Il costo politico di una partenza al rallentatore delle vaccinazioni potrebbe far squadra con la crisi del debito sovrano e comportare un lavoro extra per la BCE per quanto riguarda la "chiusura degli spread". Dopo tutto, le forze centrifughe agirebbero sia a livello nazionale che europeo e potenzialmente influenzerebbero non tutti, bensì solamente un sottogruppo. In generale, la BCE ha sempre avuto di più e ha dovuto concedere più fondi perché i fondi sono aumentati a causa delle tensioni politiche e dei rischi di disintegrazione. Questo non è ancora il caso, ma le vaccinazioni potrebbero potenzialmente alimentare le turbolenze.

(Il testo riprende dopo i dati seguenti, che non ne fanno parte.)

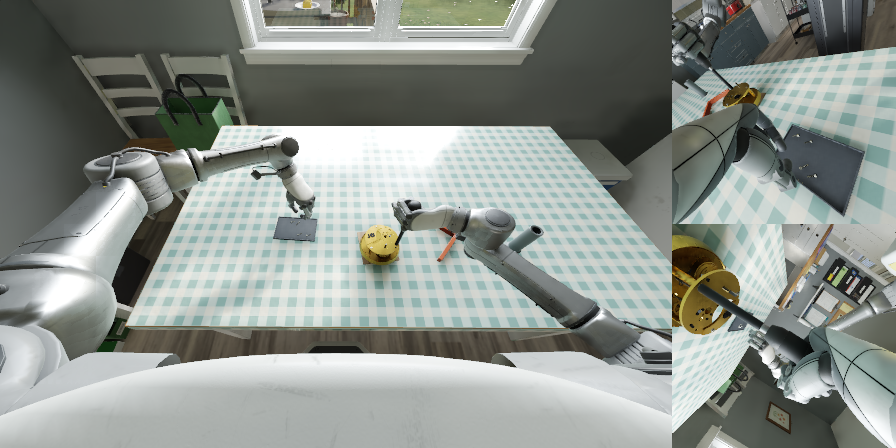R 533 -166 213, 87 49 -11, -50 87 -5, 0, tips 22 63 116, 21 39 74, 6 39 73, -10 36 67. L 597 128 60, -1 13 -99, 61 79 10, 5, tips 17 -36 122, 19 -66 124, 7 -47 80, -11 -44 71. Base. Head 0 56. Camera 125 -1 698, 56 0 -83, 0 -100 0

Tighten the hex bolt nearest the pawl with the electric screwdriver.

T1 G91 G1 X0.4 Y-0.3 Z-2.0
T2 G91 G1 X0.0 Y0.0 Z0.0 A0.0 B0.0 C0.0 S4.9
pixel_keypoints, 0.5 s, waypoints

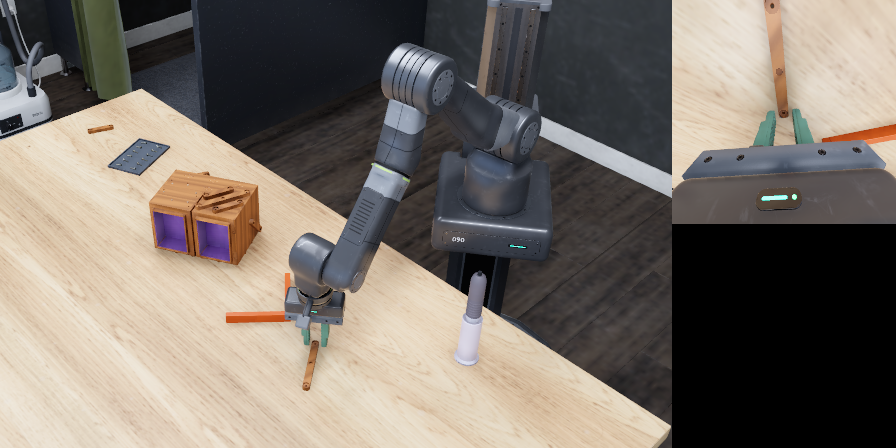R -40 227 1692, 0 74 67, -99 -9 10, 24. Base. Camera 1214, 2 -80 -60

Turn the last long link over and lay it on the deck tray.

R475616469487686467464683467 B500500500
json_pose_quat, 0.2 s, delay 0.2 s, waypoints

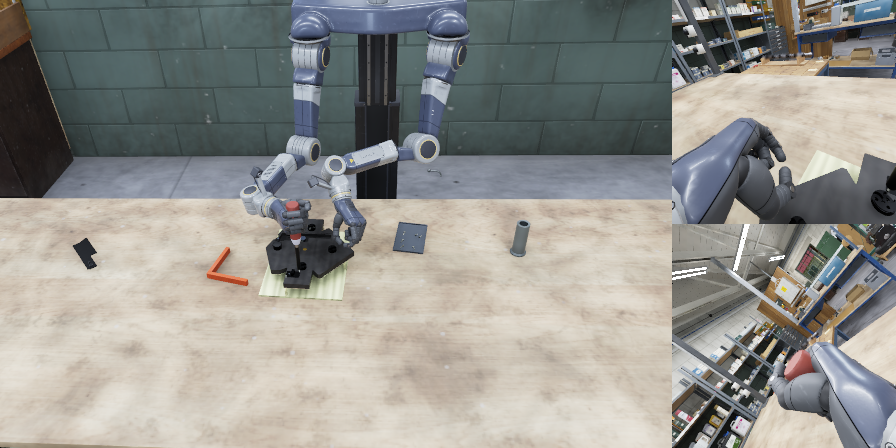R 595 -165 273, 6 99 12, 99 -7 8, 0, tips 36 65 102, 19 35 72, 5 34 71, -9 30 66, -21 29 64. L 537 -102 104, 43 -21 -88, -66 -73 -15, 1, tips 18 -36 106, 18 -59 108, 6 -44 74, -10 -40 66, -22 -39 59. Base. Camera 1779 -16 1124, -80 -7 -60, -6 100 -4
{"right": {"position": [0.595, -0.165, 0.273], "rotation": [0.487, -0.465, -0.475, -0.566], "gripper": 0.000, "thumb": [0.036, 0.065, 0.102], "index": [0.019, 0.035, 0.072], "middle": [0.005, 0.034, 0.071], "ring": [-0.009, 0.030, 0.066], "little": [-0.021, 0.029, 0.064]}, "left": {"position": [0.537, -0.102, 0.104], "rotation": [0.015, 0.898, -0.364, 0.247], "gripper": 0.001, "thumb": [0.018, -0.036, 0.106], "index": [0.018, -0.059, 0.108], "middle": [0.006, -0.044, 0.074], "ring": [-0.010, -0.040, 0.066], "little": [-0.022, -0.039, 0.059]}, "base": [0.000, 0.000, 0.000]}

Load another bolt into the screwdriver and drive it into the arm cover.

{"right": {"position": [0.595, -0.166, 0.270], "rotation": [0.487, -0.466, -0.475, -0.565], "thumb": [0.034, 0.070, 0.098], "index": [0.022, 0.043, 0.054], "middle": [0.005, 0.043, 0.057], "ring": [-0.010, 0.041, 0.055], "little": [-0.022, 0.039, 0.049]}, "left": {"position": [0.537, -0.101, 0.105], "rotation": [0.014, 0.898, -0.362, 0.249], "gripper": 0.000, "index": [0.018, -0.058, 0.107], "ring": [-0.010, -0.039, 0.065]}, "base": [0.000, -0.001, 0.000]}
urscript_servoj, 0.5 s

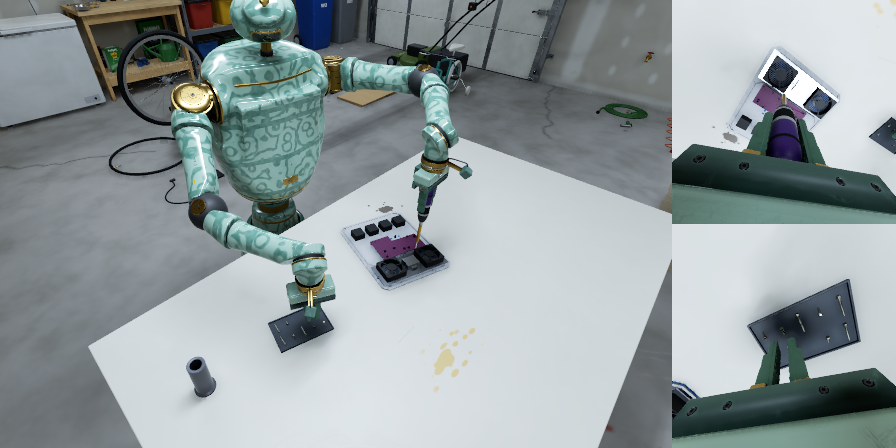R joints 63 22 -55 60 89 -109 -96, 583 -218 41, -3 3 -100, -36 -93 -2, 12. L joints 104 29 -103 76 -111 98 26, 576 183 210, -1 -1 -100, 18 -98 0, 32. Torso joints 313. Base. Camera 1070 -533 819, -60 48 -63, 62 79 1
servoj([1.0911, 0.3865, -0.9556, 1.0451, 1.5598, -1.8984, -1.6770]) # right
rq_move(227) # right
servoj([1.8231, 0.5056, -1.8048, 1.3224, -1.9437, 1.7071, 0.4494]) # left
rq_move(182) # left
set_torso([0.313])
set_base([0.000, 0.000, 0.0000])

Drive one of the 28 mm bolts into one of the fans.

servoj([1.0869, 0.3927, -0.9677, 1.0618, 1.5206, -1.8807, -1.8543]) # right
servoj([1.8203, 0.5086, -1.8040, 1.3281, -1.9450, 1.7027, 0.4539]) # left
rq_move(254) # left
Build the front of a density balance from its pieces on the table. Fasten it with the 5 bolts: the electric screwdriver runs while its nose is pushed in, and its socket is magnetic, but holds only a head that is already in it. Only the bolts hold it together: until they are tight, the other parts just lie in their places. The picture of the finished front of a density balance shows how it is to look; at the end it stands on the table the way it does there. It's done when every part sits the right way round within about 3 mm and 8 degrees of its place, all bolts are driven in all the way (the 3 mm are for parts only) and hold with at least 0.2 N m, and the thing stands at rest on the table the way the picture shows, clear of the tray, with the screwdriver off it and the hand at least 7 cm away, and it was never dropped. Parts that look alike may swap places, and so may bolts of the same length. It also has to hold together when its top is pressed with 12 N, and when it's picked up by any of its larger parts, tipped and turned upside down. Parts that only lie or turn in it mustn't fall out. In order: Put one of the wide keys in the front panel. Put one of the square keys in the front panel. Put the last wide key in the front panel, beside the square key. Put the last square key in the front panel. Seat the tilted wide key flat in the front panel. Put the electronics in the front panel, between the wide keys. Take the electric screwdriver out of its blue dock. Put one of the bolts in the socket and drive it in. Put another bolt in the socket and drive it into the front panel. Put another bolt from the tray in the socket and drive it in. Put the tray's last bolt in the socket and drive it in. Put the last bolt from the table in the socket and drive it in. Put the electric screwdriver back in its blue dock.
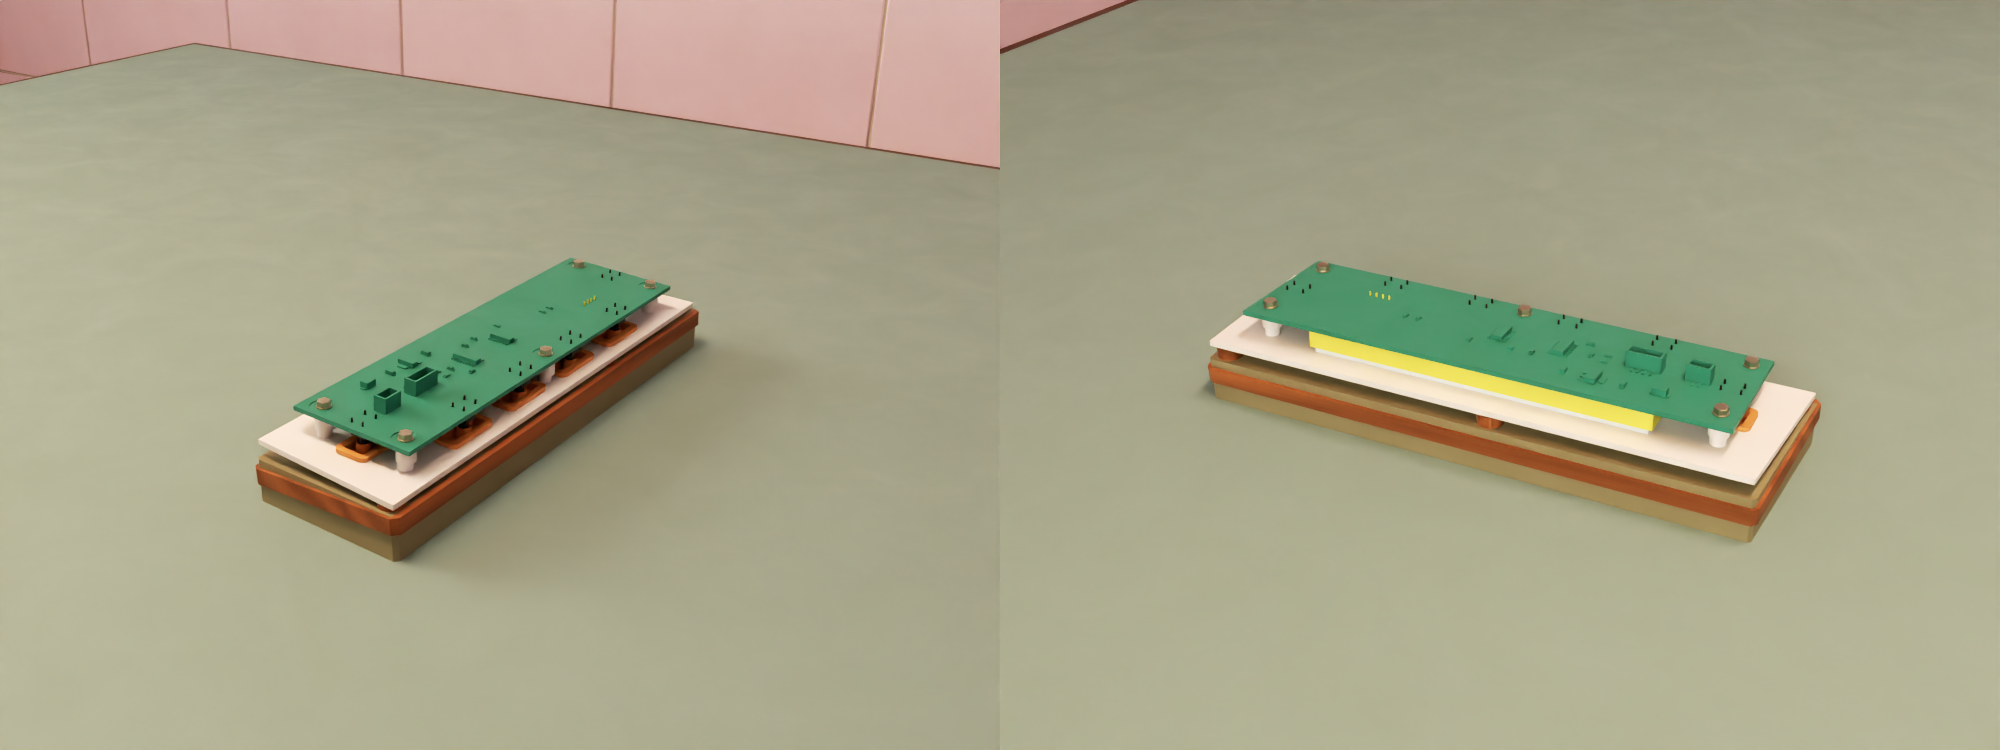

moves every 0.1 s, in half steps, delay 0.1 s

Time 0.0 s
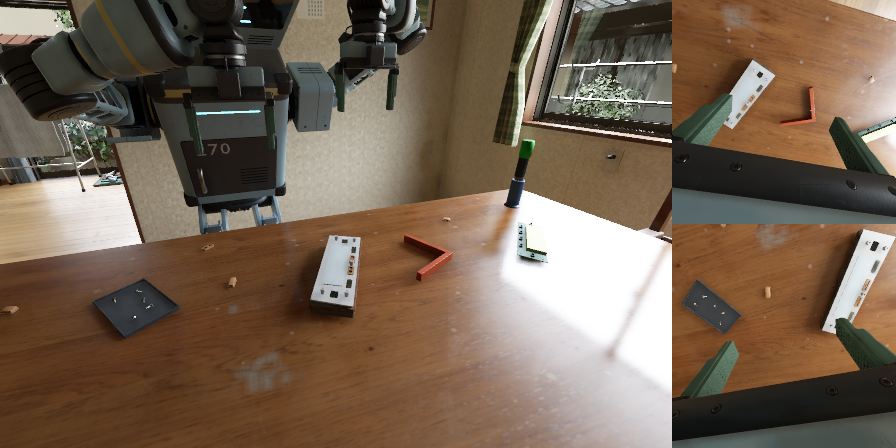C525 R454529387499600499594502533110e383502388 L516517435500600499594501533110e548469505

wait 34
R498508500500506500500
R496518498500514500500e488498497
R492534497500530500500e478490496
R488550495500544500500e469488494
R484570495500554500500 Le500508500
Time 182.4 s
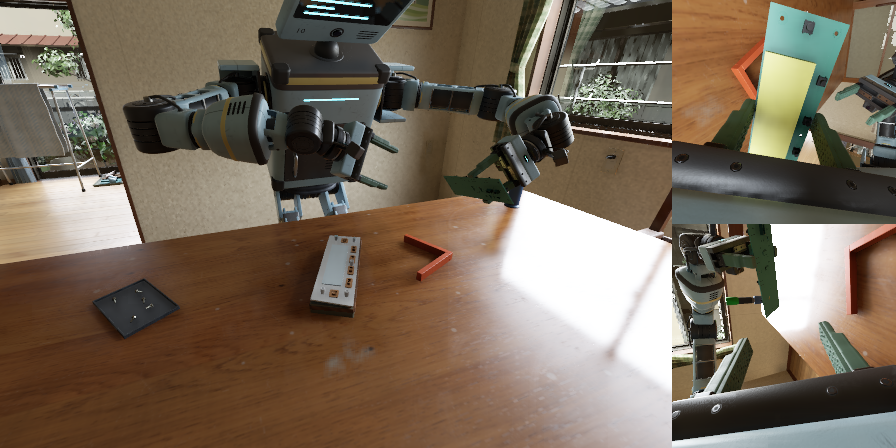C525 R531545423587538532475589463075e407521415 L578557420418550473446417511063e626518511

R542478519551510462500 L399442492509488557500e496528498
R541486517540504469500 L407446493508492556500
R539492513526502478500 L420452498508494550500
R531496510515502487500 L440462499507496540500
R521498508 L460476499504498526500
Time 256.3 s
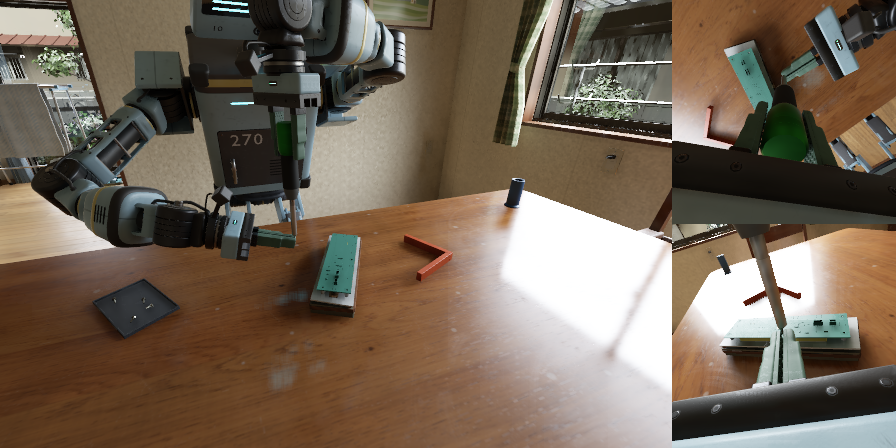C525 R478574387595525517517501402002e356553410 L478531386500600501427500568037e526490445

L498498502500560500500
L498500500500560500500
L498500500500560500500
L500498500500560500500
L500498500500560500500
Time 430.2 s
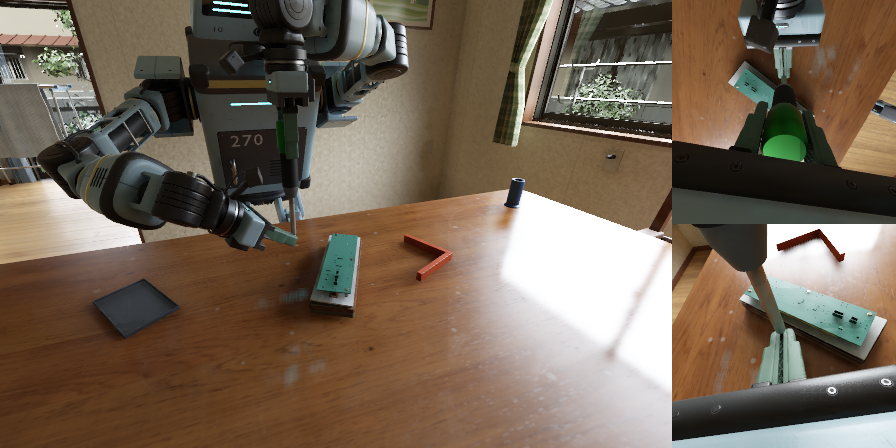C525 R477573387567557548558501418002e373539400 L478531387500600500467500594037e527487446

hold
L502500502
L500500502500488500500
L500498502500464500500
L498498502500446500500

Costo del ritardo rispetto al costo dei vaccini nell'UE

I costi accumulati fino ad oggi superano già il totale degli aiuti attesi tramite Recovery Fund dell'Unione Europea nel 2021. La ricaduta economica di un ritardo richiederà un secondo atto del "Whatever it takes". I politici continueranno a giocare il ruolo di protagonisti in 2021-22. Se l'UE dovesse ritardare il ritorno alla normalità, la fiducia nel progetto europeo potrebbe subire un duro colpo. In particolare, quello che preoccupa è il rischio di un forte aumento dell'incertezza e della polarizzazione politica.

Costo del ritardo rispetto al costo dei vaccini nell'UE (al 31 gennaio 2021, miliardi di euro)

Il vaccino è il moltiplicatore finale degli investimenti e dei consumi privati. Il costo economico del ritardo è in rapporto di quattro a uno con il costo dei vaccini. Portare avanti la campagna di vaccinazione permetterebbe di tornare ai livelli pre-crisi entro 2022. Il costo economico del ritardo supera ormai di quattro volte il costo dell'acquisto dei vaccini. In altre parole, un euro speso per accelerare la vaccinazione potrebbe far risparmiare a i Paesi dell'UE quattro volte.

Vaccini, andamento lento

A causa del lento andamento delle vaccinazioni previsto per la metà del 2021, l'UE dovrà mantenere in vigore le restrizioni per evitare una terza ondata e a sua volta un'altra disastrosa recessione. Se l'UE ritardasse il ritorno alla normalità, la fiducia nel progetto europeo potrebbe essere duramente colpita. In particolare, ciò il rischio di un forte aumento dell'incertezza e della polarizzazione politica a livello nazionale ed Europeo:

Maggiore incertezza politica intorno alle principali elezioni. Se l'Europa sarà in ritardo nel ritorno alla normalità economica rispetto ad altre economie, la fiducia nei governi nazionali calerà notevolmente. Alcuni "pesi massimi" dell'economia dovranno affrontare importanti nei prossimi 18 mesi.

Il "National first" è tornato di moda mentre i governi si affannano a ricostruire la fiducia in patria. È noto che la risposta alle crisi dell'UE in passato non è stata tempestiva e di vasta portata, con esempi eclatanti come la crisi finanziaria e la crisi del debito sovrano. Delegare all'UE la responsabilità degli ordini per i vaccini è stao visto un grave errore ed è probabile che i governi nazionali europei si dissocino dalla risposta pasticciata dell'UE alla crisi.